I alway considered perfect pitch as being able to name/sing any given note. I don't have a good enough sense of pitch to play violin or double bass but I've learned to tune a ukulele to a pretty accurate ADF#B through years of practice.
posted by bonobothegreat at 10:40 AM on May 10, 2010


I used to be sad that I didn't have perfect pitch (I have a few tuning notes memorized, and can even produce them accurately, but I can't name random notes that I hear).

I do, however, have really good relative pitch and can very easily figure out most pop/rock songs, transposed into keys that I find more advantageous.

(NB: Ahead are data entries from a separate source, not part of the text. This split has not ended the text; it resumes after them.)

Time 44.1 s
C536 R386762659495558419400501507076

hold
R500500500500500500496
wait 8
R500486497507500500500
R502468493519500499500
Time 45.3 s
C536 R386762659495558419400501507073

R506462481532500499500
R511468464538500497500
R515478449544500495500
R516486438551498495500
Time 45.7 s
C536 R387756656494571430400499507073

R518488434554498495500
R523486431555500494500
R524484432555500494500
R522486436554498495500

The day that I stopped being a little bit sad that I didn't have perfect pitch was the day that I met a friend, who DOES have perfect pitch. This guy gets completely flipped out if stringed instruments were tuned without recourse to an electric tuner (so that they are all perfectly in tune with each other, but are probably about a quarter-tone off from concert pitch) and says that it sounds like nails on a chalkboard. When songs are transposed from one key into another, he either doesn't recognize the song or throws absolute maniacal fits because the song is being played in "the wrong key." It's like having perfect pitch has condemned him to not be able to appreciate music -- I think of his condition as if there was a person who flipped all out and couldn't look at any paintings in which the color of the sky didn't perfectly match one specific little box on the Pantone chart.
posted by kataclysm at 11:33 AM on May 10, 2010 [1 favorite]


I don't mind if pieces are being played in the wrong key, except if I'm trying to follow along with the score. Then it drives me nuts.
posted by dfan at 12:27 PM on May 10, 2010


Singing an A(440) together with no prior pitch given is a very common exercise for choral groups at the start of warmups, because one can definitely learn to produce a pitch on command, with no reference, by the physical/aural sensation of it. From there, one can get to any other pitch by knowing intervals. So I can after years of practice produce a decent A, and I can pitch many songs I practiced frequently without aid of tuning device, but that is far from perfect pitch, to my mind. It's a pretty common thing for singers to do.
posted by lysimache at 1:23 PM on May 10, 2010


@abcde: Man, did I mess up Bayes' theorem again? Dang. From now on, the real probability of anything is the opposite of what I think it is.